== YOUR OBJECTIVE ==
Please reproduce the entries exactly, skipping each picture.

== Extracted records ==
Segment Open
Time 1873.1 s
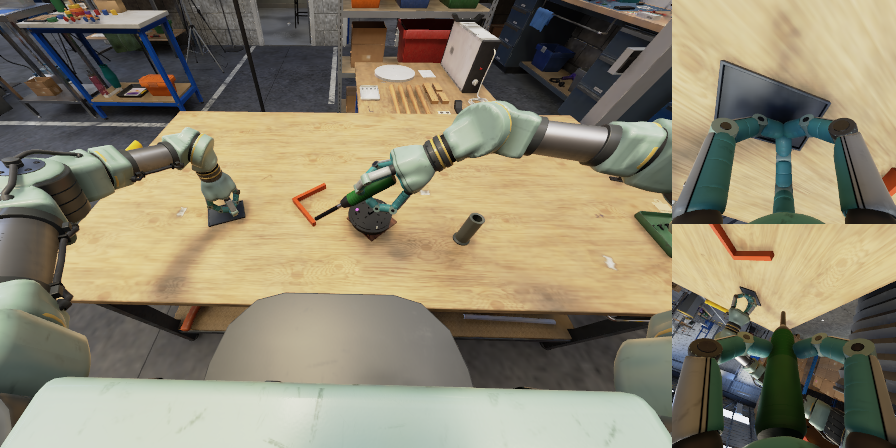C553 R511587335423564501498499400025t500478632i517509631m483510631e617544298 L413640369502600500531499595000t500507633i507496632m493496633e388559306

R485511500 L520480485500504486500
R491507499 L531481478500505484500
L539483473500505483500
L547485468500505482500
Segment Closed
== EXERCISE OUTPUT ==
Time 1873.1 s
C553 R511587335423564501498499400025t500478632i517509631m483510631e617544298 L413640369502600500531499595000t500507633i507496632m493496633e388559306

R485511500 L520480485500504486500
R491507499 L531481478500505484500
L539483473500505483500
L547485468500505482500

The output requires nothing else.